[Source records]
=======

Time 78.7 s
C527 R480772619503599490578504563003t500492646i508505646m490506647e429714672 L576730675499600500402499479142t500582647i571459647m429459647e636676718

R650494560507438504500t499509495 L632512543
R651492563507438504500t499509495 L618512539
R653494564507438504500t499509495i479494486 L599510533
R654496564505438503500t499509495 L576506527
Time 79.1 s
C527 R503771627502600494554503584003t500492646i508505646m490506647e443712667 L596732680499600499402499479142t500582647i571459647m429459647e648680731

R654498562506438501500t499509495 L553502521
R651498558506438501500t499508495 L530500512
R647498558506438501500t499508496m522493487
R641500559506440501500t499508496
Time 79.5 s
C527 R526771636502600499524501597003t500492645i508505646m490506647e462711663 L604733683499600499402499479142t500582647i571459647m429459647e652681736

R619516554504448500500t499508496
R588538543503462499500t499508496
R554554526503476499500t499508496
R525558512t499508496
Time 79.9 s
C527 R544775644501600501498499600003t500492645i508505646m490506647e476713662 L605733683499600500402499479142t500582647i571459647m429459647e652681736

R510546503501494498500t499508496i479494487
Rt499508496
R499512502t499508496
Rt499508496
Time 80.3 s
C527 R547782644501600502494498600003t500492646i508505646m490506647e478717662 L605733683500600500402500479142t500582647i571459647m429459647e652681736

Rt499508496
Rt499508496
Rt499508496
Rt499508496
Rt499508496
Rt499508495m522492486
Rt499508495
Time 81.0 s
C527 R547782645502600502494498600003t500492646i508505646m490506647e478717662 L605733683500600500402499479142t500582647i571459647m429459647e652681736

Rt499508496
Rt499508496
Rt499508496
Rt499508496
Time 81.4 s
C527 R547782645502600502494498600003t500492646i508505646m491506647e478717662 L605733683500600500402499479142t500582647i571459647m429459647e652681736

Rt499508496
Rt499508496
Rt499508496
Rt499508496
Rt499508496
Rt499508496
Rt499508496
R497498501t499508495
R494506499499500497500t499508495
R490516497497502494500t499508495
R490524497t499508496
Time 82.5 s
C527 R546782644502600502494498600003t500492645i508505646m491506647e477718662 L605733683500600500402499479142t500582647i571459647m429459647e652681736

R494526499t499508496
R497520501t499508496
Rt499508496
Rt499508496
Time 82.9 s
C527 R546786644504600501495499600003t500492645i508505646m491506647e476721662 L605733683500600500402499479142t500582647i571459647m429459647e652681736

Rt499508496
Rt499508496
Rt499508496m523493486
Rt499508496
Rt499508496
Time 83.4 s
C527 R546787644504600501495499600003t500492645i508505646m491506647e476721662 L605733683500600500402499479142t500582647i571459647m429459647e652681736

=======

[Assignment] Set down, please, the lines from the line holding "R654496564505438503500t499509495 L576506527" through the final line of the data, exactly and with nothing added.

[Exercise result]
R654496564505438503500t499509495 L576506527
Time 79.1 s
C527 R503771627502600494554503584003t500492646i508505646m490506647e443712667 L596732680499600499402499479142t500582647i571459647m429459647e648680731

R654498562506438501500t499509495 L553502521
R651498558506438501500t499508495 L530500512
R647498558506438501500t499508496m522493487
R641500559506440501500t499508496
Time 79.5 s
C527 R526771636502600499524501597003t500492645i508505646m490506647e462711663 L604733683499600499402499479142t500582647i571459647m429459647e652681736

R619516554504448500500t499508496
R588538543503462499500t499508496
R554554526503476499500t499508496
R525558512t499508496
Time 79.9 s
C527 R544775644501600501498499600003t500492645i508505646m490506647e476713662 L605733683499600500402499479142t500582647i571459647m429459647e652681736

R510546503501494498500t499508496i479494487
Rt499508496
R499512502t499508496
Rt499508496
Time 80.3 s
C527 R547782644501600502494498600003t500492646i508505646m490506647e478717662 L605733683500600500402500479142t500582647i571459647m429459647e652681736

Rt499508496
Rt499508496
Rt499508496
Rt499508496
Rt499508496
Rt499508495m522492486
Rt499508495
Time 81.0 s
C527 R547782645502600502494498600003t500492646i508505646m490506647e478717662 L605733683500600500402499479142t500582647i571459647m429459647e652681736

Rt499508496
Rt499508496
Rt499508496
Rt499508496
Time 81.4 s
C527 R547782645502600502494498600003t500492646i508505646m491506647e478717662 L605733683500600500402499479142t500582647i571459647m429459647e652681736

Rt499508496
Rt499508496
Rt499508496
Rt499508496
Rt499508496
Rt499508496
Rt499508496
R497498501t499508495
R494506499499500497500t499508495
R490516497497502494500t499508495
R490524497t499508496
Time 82.5 s
C527 R546782644502600502494498600003t500492645i508505646m491506647e477718662 L605733683500600500402499479142t500582647i571459647m429459647e652681736

R494526499t499508496
R497520501t499508496
Rt499508496
Rt499508496
Time 82.9 s
C527 R546786644504600501495499600003t500492645i508505646m491506647e476721662 L605733683500600500402499479142t500582647i571459647m429459647e652681736

Rt499508496
Rt499508496
Rt499508496m523493486
Rt499508496
Rt499508496
Time 83.4 s
C527 R546787644504600501495499600003t500492645i508505646m491506647e476721662 L605733683500600500402499479142t500582647i571459647m429459647e652681736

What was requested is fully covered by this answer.